LA EUROPA DE JO COX

Jo Cox había llegado al Parlamento británico hace apenas un año. Hija de una secretaria de escuela y de un trabajador de una fábrica de dentífricos, aseguraba que su vocación política surgió cuando descubrió en Cambridge, donde cursó sus estudios, cuánta importancia tenía aún en su país «dónde has nacido, cómo hablas y a quién conoces». Jo Cox creía en una Europa unida por la libertad, donde el respeto a las diferencias estuviera garantizado por la igualdad de derechos. Defendía la intervención en Siria por motivos humanitarios y destacó en la Cámara de los Comunes por sus convincentes peticiones de ayuda para los refugiados. El pasado jueves, cuando salía de la biblioteca municipal de Birstall, la diputada laborista, de 41 años, fue tiroteada, acuchillada y pisoteada por Tommy Mair, que acabó con su vida mientras proclamaba a gritos «Gran Bretaña primero», el eslogan y nombre del partido ultraderechista que lidera la campaña a favor del ‘Brexit’.

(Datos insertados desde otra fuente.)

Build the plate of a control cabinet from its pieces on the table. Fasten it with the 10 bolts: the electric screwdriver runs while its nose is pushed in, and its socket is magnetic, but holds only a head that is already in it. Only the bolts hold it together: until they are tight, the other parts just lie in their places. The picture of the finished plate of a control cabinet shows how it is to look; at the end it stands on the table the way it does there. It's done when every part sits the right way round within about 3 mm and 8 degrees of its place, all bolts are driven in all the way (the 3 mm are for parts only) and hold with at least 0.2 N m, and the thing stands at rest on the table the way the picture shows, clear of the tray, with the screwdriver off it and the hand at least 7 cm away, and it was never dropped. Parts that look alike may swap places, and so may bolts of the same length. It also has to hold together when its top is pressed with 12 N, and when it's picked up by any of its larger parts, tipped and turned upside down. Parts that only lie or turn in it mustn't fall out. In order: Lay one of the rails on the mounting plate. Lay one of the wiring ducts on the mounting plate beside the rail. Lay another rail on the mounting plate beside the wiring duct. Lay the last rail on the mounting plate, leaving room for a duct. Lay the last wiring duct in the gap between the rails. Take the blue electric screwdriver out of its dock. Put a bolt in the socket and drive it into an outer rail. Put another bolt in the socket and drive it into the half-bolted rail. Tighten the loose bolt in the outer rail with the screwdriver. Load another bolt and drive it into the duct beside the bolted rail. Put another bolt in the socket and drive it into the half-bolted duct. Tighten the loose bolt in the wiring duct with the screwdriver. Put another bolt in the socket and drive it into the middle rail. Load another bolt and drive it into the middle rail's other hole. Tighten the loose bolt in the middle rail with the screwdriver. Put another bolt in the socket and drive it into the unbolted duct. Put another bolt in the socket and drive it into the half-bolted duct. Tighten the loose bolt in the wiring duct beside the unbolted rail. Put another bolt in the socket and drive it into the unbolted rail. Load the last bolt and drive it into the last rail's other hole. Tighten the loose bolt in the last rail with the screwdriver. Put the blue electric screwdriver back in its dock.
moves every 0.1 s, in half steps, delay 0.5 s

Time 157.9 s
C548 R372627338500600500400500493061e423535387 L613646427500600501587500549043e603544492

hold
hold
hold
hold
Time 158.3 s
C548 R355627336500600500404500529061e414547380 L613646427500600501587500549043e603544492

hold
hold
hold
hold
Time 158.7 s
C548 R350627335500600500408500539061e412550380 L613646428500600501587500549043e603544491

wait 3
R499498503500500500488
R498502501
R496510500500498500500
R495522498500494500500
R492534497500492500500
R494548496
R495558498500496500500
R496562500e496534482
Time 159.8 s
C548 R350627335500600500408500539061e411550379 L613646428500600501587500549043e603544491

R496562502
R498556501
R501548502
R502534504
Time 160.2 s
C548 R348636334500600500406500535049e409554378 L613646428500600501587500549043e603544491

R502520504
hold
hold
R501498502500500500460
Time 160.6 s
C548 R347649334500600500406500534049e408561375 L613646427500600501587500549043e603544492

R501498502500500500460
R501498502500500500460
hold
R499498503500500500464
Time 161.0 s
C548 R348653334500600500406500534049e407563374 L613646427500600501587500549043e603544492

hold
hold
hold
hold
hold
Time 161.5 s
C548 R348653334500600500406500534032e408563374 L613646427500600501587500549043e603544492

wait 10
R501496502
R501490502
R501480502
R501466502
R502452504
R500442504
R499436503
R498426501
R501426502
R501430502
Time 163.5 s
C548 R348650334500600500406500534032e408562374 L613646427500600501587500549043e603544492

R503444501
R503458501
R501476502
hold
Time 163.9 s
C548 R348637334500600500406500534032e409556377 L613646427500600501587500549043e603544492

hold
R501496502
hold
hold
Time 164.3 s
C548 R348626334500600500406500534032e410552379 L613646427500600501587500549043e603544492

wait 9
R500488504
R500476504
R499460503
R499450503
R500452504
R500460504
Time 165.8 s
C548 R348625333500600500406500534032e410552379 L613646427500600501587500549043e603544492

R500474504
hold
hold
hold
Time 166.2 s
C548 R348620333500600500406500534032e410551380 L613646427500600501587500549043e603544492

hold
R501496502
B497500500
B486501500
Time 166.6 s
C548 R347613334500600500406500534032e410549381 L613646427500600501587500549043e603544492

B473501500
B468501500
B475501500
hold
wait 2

Mientras, en Francia la Eurocopa continuaba bajo el azote de los ultras, que han convertido los accesos a los campos de fútbol en un campo de batalla. Las autoridades francesas han expulsado a los radicales rusos con cuentagotas tal vez para no contrariar en exceso a Rusia en la semana en la que el presidente de la Comisión Europea intentaba un acercamiento con Vladímir Putin, orgulloso de sus paramilitares, que de vuelta a casa aún tuvieron tiempo de apalear a un grupo de españoles en Alemania. En España, los líderes políticos continuaron su campaña sin demasiadas referencias a la suspensión de los actos políticos en Inglaterra en señal de duelo por la muerte de la parlamentaria ni tampoco a una Unión Europea que ha mutado su condición de benefactora por la de adalid del tijeretazo. En este contexto, las autoridades comunitarias se han limitado a paralizar la tramitación de los asuntos que, como la política de asilo, puedan movilizar a los partidarios del ‘no’ en el referéndum que decidirá la futura relación de los británicos con Europa. Los argumentos comunitarios a favor de la permanencia se han limitado a las advertencias sobre los perjuicios económicos derivados de una hipotética renuncia a la alianza europea. La voz de los empresarios y las instituciones financieras se ha escuchado con más claridad que la de los líderes políticos, temerosos de que sus palabras supongan una contraproducente injerencia.
Los tratados de Roma de 1957 sustentaron en la economía la consolidación de la paz entre quienes se habían enfrentado en dos guerras mundiales. El mercado económico común nacido de aquel acuerdo logró que veintidós países se sumaran a los seis fundadores y a una moneda única, pero en casi sesenta años los gobiernos no han logrado que sus ciudadanos sientan Europa como una patria común. La decisión de Gran Bretaña de mantener su propia moneda acuñó el ‘euroescepticismo’ como el término para definir a quienes comenzaban a cuestionarse las ventajas de pertenecer al selecto club de los países ricos del continente. La crisis económica no hizo más que aumentar las dudas. Pero ha sido la limitada capacidad de las autoridades comunitarias para defender los derechos y libertades que ha proclamado durante décadas frente a los intereses particulares de los gobiernos de turno la que ha permitido que en su propio territorio vuelva a escucharse, cada vez más alto, el estremecedor discurso de quienes están dispuestos a imponer lo suyo, ya sea una religión, una raza o una nacionalidad, como lo primero, o más bien lo único. Contra eso luchaba Jo Cox. Por algo mucho más importante que una balanza comercial. Estaba convencida de que «el fascismo se alimenta del miedo». Y del silencio de la mayoría. La tibia respuesta de algunos líderes europeos debería preocuparnos aún más que el ‘Brexit’.